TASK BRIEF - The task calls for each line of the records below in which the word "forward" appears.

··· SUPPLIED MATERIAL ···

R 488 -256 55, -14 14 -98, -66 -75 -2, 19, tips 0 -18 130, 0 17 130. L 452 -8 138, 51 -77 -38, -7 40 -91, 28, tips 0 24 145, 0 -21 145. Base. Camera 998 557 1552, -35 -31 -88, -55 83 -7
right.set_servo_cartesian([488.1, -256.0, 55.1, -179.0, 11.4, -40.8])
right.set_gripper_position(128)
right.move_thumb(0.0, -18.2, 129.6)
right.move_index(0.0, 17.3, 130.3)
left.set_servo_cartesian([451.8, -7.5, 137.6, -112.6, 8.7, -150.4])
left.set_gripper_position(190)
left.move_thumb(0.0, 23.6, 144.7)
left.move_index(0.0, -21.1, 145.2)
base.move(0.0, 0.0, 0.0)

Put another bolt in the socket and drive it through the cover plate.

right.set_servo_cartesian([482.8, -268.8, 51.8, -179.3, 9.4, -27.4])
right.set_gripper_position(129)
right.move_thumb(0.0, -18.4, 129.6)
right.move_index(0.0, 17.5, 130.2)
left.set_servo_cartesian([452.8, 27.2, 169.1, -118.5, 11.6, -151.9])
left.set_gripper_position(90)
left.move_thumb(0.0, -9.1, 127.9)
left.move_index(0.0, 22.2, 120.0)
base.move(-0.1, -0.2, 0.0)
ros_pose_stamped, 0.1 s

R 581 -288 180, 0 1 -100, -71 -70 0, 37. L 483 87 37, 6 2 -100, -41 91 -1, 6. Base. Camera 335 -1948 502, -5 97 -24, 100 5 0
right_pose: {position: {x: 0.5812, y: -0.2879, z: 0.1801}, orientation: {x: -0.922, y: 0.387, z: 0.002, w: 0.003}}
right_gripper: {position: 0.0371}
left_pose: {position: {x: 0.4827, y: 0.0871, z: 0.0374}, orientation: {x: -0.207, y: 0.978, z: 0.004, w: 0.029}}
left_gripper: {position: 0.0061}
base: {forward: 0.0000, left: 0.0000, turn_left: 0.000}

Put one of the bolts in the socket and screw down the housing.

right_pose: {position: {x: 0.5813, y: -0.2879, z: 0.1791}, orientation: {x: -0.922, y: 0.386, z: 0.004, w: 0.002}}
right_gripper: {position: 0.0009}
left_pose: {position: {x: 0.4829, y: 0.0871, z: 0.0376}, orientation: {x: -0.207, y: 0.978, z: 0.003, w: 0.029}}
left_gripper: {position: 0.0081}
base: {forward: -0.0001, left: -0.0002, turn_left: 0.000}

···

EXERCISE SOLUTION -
base: {forward: 0.0000, left: 0.0000, turn_left: 0.000}
base: {forward: -0.0001, left: -0.0002, turn_left: 0.000}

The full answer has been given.